El niño-sacramento / Sagrada Familia – Ciclo C – Lc 2, 41-52 / 30.12.12


Pistas de exégesis (qué dice el texto)
Los dos Evangelios que contienen relatos de la infancia de Jesús (Mateo y Lucas), estructuralmente, tienen por lo menos dos partes: los relatos de la infancia y la vida pública. Mt 1-2 y Lc 1-2 aparecen como una unidad literaria propia, coherente en sí misma y discontinuada del resto de los libros, no por carecer de relación con el ministerio de Jesús, sino porque entre la infancia y la vida pública acontecen, en silencio, unos veinte años.

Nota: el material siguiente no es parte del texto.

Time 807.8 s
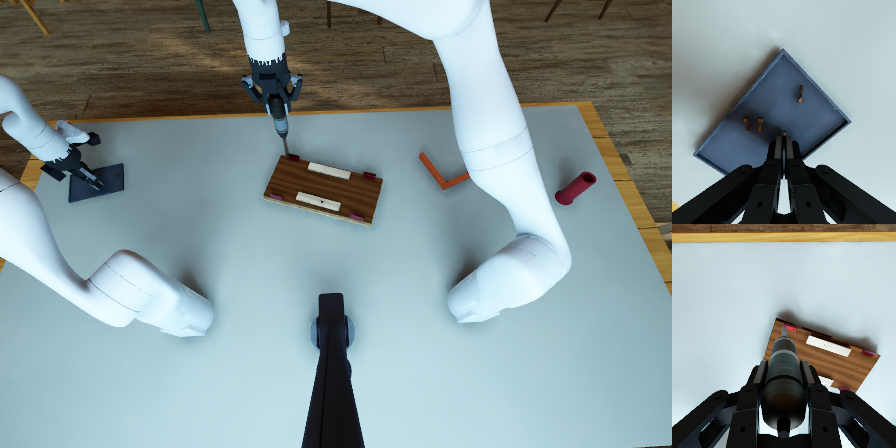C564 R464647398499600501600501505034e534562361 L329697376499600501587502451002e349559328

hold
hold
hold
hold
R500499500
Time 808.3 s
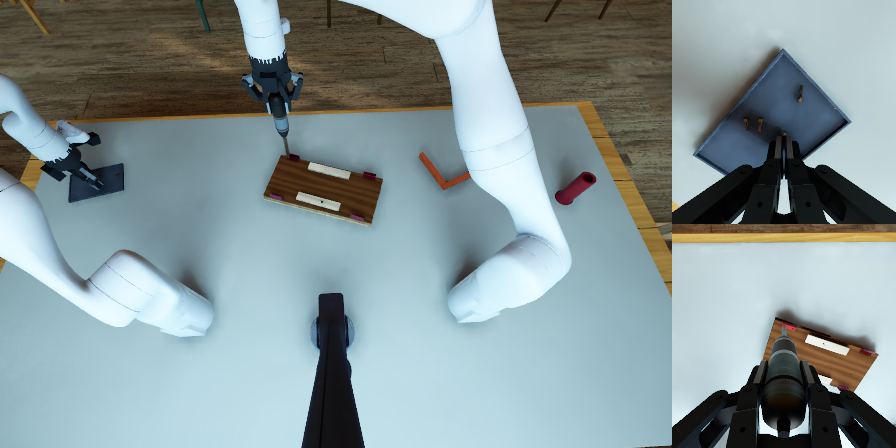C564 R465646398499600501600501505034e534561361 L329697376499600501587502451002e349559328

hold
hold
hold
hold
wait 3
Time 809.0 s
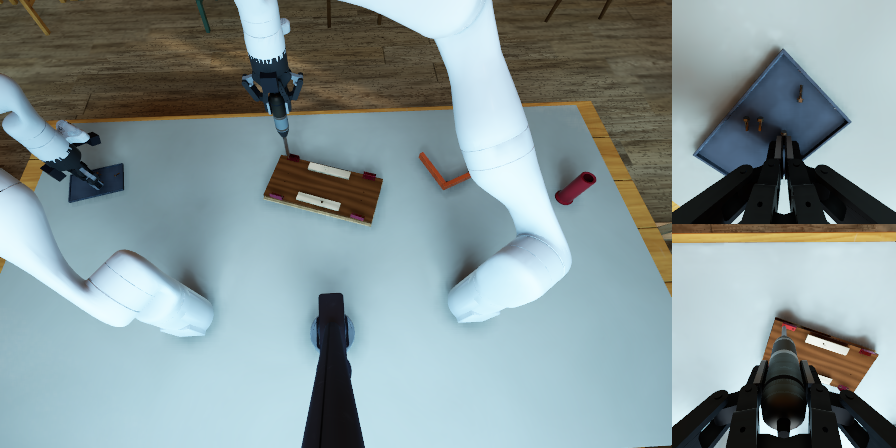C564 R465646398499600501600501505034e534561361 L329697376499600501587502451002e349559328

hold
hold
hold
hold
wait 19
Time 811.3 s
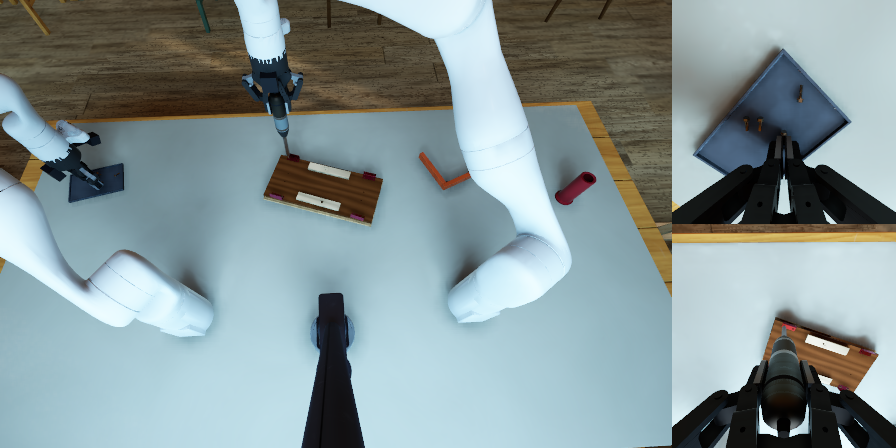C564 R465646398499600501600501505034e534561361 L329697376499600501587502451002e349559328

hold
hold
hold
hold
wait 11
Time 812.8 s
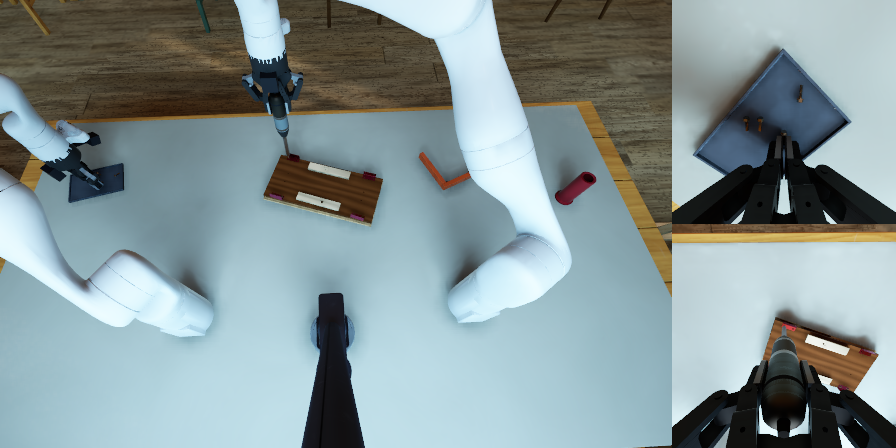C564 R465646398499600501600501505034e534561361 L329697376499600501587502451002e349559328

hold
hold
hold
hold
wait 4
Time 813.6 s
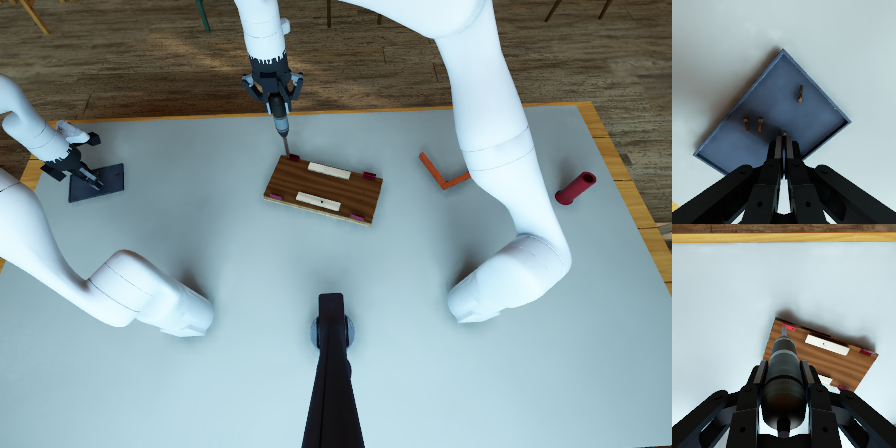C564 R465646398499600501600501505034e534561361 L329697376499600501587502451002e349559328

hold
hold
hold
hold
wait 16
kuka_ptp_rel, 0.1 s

Mientras Mateo comprime unos 10 años en los primeros dos capítulos y luego salta hasta el bautismo para dedicarle de ahí en adelante lo que resta del libro, y mientras Lucas comprime 12 años en los dos primeros capítulos y luego salta hasta los treinta años del Maestro (cf. Lc 3, 23), la juventud e inicio de la adultez de Jesús se esconden bajo Lc 2, 40: “El niño crecía y se fortalecía, llenándose de sabiduría; y la gracia de Dios estaba sobre él” y Lc 2, 52: “Jesús crecía en sabiduría, en estatura y en gracia ante Dios y ante los hombres”.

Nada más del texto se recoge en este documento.